QwenLM / Qwen2.5-Coder

Qwen2.5-Coder is the code version of Qwen2.5, the large language model series developed by Qwen team, Alibaba Cloud.
3.1k stars 210 forks source link

预训练fim数据切割问题 #122

Closed boshi950912 closed 4 weeks ago

boshi950912 commented 1 month ago

你好,请问fim任务的数据,代码的切割方式是随机切割的,还是加入了一个规则进行切割,比如说'\n' ':'等特殊的token。

cyente commented 1 month ago

You can refer to our technical report.

https://arxiv.org/abs/2409.12186

shibo950912 commented 1 month ago

You can refer to our technical report.

https://arxiv.org/abs/2409.12186

你好,我想问的是,fim_middle中间那段的前后位置怎么确定的,是随机选的嘛

cyente commented 1 month ago

The middle part refers to the blank section of the code scripts that requires completion.

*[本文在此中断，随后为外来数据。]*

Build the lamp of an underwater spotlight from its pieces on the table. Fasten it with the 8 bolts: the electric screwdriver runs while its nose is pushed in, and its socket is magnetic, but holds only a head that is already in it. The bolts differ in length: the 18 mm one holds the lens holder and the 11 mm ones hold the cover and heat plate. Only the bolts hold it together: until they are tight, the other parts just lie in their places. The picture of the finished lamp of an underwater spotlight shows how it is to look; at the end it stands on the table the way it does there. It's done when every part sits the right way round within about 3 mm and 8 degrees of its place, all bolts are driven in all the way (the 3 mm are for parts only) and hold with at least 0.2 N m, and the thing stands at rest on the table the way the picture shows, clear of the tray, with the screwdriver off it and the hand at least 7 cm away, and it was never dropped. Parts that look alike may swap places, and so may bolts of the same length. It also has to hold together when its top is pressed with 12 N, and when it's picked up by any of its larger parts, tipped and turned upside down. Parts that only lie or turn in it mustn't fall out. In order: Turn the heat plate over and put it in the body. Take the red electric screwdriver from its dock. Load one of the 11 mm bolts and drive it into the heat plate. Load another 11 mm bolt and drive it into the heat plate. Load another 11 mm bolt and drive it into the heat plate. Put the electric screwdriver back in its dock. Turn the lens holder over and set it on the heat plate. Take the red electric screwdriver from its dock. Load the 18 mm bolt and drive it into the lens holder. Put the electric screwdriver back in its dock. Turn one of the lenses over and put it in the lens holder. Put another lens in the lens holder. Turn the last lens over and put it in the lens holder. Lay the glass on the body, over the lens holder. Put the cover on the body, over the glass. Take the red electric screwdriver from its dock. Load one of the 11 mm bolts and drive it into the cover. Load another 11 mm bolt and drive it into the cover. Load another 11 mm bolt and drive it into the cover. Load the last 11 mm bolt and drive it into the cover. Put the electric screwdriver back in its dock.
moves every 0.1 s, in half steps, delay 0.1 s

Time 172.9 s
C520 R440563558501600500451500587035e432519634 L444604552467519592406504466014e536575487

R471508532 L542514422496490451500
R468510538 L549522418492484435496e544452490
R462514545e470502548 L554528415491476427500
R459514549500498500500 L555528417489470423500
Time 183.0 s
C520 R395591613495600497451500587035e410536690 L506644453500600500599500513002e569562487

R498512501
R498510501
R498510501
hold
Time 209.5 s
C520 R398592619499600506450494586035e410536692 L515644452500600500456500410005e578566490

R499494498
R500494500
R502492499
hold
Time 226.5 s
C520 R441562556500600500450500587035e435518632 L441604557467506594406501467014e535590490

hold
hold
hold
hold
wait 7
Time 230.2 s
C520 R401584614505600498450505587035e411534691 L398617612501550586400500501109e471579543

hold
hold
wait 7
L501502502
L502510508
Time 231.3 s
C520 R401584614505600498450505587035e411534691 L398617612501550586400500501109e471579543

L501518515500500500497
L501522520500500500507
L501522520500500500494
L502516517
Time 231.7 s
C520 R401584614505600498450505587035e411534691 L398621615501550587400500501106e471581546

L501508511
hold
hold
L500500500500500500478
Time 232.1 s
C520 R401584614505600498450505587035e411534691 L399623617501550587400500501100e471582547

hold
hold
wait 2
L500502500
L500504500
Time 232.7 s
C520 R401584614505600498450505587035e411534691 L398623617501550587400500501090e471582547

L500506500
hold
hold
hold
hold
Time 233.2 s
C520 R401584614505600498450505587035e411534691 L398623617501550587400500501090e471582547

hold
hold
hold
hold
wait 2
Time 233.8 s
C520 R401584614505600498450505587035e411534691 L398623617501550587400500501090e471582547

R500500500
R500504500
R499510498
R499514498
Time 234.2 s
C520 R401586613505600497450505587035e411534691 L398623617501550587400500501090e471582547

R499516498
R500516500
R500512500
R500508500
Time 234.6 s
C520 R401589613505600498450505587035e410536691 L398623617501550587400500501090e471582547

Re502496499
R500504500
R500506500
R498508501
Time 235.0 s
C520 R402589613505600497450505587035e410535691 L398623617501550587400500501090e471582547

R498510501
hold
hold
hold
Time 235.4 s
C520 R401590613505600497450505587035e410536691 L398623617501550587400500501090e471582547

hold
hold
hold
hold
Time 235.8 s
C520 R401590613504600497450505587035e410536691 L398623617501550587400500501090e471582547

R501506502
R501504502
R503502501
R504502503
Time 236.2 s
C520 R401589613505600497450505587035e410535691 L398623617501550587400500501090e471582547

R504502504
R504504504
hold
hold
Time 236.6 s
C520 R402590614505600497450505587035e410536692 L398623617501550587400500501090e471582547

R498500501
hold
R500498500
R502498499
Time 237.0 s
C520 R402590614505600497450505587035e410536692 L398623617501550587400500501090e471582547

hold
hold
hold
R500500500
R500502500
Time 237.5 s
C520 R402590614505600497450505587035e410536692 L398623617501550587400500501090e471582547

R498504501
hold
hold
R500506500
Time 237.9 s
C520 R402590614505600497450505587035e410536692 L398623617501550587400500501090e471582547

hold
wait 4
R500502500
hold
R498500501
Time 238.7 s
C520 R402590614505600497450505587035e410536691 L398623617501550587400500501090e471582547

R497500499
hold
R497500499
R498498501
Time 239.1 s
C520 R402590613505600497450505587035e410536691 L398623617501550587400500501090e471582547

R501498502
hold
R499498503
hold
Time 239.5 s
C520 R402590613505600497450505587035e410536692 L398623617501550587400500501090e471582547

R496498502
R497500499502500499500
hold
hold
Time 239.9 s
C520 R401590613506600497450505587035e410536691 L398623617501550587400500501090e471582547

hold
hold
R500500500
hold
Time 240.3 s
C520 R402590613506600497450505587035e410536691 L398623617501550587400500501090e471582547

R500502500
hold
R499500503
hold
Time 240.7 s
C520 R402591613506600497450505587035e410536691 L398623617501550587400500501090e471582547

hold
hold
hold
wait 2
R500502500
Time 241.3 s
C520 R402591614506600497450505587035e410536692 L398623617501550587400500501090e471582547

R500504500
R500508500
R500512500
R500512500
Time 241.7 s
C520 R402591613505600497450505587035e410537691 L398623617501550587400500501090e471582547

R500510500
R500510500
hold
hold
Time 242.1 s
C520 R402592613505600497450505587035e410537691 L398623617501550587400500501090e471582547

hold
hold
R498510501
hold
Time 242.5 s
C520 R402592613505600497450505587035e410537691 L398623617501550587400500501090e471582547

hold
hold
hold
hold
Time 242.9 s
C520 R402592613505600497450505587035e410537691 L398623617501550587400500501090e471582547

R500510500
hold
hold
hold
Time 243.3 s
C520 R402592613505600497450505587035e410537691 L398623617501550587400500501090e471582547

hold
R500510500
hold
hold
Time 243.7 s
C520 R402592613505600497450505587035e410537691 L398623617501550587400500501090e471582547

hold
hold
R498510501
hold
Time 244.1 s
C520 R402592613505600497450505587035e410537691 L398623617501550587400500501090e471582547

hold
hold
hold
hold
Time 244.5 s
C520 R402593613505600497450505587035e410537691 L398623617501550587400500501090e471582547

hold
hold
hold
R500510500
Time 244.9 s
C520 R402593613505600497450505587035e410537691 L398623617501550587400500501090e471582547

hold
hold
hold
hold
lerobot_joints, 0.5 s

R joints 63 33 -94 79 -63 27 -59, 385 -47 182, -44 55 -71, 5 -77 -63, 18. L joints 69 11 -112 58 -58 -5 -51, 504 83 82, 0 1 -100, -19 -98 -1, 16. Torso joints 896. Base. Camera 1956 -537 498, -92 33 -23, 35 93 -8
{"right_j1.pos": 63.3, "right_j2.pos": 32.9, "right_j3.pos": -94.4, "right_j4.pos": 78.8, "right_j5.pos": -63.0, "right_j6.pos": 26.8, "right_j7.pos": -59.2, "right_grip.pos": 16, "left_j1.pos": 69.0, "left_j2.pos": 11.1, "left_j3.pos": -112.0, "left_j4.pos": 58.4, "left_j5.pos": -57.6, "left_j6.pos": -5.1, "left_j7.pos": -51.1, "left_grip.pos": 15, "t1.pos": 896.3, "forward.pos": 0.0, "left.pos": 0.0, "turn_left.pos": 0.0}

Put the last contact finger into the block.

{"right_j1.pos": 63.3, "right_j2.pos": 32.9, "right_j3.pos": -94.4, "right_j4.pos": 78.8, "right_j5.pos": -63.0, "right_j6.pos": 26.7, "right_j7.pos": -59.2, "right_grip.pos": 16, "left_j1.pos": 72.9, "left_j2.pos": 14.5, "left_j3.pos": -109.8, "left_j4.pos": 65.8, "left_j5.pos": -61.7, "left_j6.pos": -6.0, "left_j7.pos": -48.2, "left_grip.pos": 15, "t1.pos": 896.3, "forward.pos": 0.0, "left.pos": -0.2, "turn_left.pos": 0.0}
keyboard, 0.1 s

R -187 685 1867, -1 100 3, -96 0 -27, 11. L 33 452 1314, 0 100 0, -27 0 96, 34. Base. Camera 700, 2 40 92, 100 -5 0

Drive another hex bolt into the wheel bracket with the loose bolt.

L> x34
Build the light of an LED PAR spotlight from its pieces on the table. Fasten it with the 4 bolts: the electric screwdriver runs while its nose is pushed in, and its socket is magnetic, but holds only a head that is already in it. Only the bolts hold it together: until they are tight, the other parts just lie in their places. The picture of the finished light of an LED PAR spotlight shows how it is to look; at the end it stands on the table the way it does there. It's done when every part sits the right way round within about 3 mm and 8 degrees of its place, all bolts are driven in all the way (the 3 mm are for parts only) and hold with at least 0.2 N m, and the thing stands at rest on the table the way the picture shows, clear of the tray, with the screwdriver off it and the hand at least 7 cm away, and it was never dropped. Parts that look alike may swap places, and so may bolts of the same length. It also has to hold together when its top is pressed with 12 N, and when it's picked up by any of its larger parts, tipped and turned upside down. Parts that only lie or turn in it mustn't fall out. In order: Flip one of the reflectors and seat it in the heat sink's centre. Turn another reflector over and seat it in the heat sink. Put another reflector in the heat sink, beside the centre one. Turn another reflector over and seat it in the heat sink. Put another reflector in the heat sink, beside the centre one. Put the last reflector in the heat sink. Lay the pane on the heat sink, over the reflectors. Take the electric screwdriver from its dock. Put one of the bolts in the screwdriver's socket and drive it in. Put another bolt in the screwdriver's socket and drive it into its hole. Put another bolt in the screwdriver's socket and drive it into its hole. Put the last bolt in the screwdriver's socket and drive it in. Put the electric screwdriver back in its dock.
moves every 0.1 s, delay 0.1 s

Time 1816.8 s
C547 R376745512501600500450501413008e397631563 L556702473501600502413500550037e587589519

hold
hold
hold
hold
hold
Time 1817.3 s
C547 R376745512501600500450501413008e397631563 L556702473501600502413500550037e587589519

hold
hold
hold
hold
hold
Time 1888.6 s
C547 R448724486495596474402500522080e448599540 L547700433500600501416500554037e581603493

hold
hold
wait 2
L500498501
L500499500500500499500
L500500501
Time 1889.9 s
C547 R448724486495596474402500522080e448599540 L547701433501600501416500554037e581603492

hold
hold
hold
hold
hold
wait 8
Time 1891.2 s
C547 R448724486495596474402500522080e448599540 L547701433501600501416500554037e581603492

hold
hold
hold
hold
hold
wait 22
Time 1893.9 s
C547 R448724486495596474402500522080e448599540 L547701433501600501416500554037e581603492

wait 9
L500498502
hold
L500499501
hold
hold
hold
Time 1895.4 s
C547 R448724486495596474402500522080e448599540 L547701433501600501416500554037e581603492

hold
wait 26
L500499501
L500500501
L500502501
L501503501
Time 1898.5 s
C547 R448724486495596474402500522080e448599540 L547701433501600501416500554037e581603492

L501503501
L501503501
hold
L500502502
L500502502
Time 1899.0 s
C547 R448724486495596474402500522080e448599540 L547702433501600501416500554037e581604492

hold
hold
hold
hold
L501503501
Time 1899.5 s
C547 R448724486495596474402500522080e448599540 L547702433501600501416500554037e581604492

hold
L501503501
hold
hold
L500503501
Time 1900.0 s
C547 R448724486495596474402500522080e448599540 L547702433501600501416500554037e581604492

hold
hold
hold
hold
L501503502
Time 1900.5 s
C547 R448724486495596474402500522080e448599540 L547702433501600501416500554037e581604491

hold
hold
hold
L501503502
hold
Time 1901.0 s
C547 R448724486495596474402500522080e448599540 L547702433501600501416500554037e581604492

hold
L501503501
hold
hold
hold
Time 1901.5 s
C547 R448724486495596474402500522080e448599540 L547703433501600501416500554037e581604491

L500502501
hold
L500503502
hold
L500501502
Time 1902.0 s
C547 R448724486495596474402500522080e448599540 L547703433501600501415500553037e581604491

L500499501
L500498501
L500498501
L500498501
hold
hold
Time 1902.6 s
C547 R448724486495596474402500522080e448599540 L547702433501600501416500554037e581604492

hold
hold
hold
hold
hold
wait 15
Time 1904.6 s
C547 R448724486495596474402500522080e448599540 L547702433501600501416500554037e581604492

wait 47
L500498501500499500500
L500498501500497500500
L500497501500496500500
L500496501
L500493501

shibo950912 commented 1 month ago

The middle part refers to the blank section of the code scripts that requires completion.

预训练构造fim数据的时候,fim_middle那一段前后位置怎么确定的,字符随机切割的嘛

cyente commented 1 month ago

The method of segmenting for fim training is a topic well worth discussing. I'm not sure how to divide it to achieve better results; it's worth exploring.